CREATE TABLE [dbo].[Neighbourhood](
	[id] [bigint] IDENTITY(1,1) NOT NULL,
	[NeighbourhoodUID] [uniqueidentifier] NOT NULL,
	[name] [nvarchar](50) NOT NULL,
	[neighbourhood_url] [nvarchar](100) NOT NULL,
	[boundary] [geography] NOT NULL,
 CONSTRAINT [PK_Neighbourhood] PRIMARY KEY CLUSTERED 
(
	[id] ASC
)
-- Then create a spatial index on GEOGRAPHY which contains the boundary polygon(s)
CREATE SPATIAL INDEX [ISX_NeighbourhoodBoundary] ON [dbo].[Neighbourhood]
(
	[boundary]
)

I added a GEOGRAPHY column to the Listing table, populated it using the Latitude and Longitudes of the Listings then added a spatial index.

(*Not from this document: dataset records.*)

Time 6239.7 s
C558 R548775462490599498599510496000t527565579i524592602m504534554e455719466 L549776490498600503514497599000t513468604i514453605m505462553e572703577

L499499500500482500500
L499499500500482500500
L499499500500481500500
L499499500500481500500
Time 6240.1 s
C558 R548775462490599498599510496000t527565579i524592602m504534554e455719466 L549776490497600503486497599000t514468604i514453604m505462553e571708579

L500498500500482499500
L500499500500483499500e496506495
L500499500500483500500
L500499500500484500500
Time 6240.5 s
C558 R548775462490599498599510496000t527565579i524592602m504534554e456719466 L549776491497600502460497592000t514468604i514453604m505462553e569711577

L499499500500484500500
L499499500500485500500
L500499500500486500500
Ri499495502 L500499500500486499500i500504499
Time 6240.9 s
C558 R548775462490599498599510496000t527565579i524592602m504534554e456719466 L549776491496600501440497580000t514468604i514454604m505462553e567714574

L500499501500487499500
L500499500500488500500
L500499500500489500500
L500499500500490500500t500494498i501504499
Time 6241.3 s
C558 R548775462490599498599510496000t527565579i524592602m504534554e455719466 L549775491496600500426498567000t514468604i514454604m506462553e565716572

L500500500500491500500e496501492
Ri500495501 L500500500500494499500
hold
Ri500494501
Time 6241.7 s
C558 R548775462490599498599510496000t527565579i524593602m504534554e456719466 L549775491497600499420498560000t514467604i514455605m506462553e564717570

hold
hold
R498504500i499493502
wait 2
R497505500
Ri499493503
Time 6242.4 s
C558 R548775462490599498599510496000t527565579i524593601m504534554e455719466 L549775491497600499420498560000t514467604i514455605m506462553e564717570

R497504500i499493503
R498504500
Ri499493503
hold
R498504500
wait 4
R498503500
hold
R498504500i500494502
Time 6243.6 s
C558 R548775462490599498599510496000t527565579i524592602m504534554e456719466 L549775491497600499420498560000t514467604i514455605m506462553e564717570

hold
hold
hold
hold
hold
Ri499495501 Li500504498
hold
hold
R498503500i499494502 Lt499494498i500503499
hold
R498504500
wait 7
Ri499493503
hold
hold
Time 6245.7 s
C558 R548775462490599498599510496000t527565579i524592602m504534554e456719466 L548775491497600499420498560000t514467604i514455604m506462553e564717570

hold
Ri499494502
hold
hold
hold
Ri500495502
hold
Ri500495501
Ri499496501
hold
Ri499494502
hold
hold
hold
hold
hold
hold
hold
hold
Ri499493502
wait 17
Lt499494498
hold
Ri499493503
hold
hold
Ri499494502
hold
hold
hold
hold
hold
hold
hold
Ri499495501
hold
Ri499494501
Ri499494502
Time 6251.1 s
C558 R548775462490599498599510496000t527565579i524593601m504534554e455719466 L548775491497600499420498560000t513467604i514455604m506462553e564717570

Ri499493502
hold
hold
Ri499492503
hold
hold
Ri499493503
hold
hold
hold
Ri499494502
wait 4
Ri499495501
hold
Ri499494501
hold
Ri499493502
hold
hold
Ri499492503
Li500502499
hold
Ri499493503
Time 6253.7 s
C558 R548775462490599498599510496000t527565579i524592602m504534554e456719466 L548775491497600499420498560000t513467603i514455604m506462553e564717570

-- Use latitude and longitude to populate Location GEOGRAPHY column
UPDATE listing
SET Listing.Location = geography::Point(latitude, longitude, 4326)

-- Then index Location column after changing to NOT NULL
CREATE SPATIAL INDEX [IXS_ListingByLocation] ON [dbo].[listing]
(
	[Location]
)

The first spatial search uses the latitude and longitude (most probably extracted from image metadata) to get a Listing’s neighbourhood.

Testing listing in Neighbourhood SQL

It uses the STContains method to find the neighbourhood polygon (if there is one) which the listing location is inside.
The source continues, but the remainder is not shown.